Comparative example 1 purification of chromogen to remove salt
Adding 1000g of purified water into 100g of crude bosity factor, stirring and dissolving at normal temperature, measuring the conductivity to be 9.5ms/cm, enabling a solution of the crude bosity factor to pass through an organic membrane filtration system (the molecular weight of the organic membrane is 150 daltons), controlling the system pressure to be 0.3MPa, feeding, controlling the reflux flow to be 300-600ml/h, discharging the solution at 200-300ml/h, stopping the system when the system pressure is raised to 1.5MPa, detecting the purified bosity factor, wherein the conductivity is 5.2 mus/cm, the content is 27.6%, detecting the content of the bosity factor in the filtrate to be 26.3%, the conductivity is 22.3ms/cm, purifying and desalting to obtain 148g of aqueous solution of the bosity factor, and concentrating to obtain 41g of light yellow bosity factor. Organic membranes with a molecular weight cutoff of 150 daltons remove salt, but the color factor also permeates, affecting the yield.
Comparative example 2 purification of chromogen to remove salt
Adding 1000g of purified water into 100g of crude bosity factor, stirring and dissolving at normal temperature, measuring the conductivity to be 9836 mu s/cm, enabling a crude bosity factor solution to pass through an organic membrane filtration system (the molecular weight of the organic membrane cut-off is 50 daltons), controlling the system pressure to be 0.3MPa, feeding, controlling the reflux flow to be 300-600ml/h, discharging the solution at the flow of 200-300ml/h, stopping the system when the system pressure is raised to 1.5MPa, detecting the purified bosity factor, wherein the conductivity is 66.2ms/cm, the content is 56.1%, and detecting the content of the bosity factor in the filtrate to be 0.03% and the conductivity to be 5.3 mu s/cm. The organic membrane with the molecular weight cutoff of 50 daltons can not remove salt basically, and can not achieve the purpose of purification.

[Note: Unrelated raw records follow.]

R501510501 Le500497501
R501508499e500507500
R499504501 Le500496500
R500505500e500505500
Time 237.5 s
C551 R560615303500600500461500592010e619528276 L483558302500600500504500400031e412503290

While embodiments of the present invention have been shown and described, it will be understood that the embodiments described above are illustrative and not to be construed as limiting the invention, and that various changes and modifications may be effected therein by one skilled in the art without departing from the spirit and scope of the invention.
Claims (7)
1. The method for purifying and desalting the vitreous chromogen is characterized by comprising the following steps of:
(1) Taking D-xylose as a raw material, carrying out condensation reaction with acetylacetone in an alkaline solution, and simultaneously hydrolyzing and decarboxylating to obtain an intermediate 1-C- (beta-D-xylopyranosyl) -acetone;
(2) Reducing, quenching, filtering and concentrating the intermediate obtained in the step (1) to obtain a crude product of the boscalid;
(3) Diluting the crude product of the vitronectin obtained in the step (2) with water, purifying and desalting the crude product by an organic membrane filtration system, controlling the molecular weight cutoff of the organic membrane to be 75 daltons, feeding the product under the pressure of the filtration system of 0.3MPa, and stopping the machine when the pressure of the system rises to 1.5 MPa; then concentrated to obtain the vitronectin.
2. The method for purifying and desalting the chromogen according to claim 1, wherein the amount of the diluting water for the crude product of the chromogen is 5 to 20 times that of the crude product of the chromogen.
3. The method for purifying and desalting the chromogen according to claim 1, wherein the conductivity of the crude chromogen product diluted with water is 5000 to 10000 μ s/cm.
4. The method for purifying and desalting a chromogen according to claim 1: the method is characterized in that the reflux flow rate of crude purification desalting of the trichromatism is 300 to 600ml/h.
5. The method of claim 4 for purifying and desalting a chromogen: the method is characterized in that the flow rate of the effluent liquid for purifying and desalting the crude product of the color factor is 200 to 300ml/h.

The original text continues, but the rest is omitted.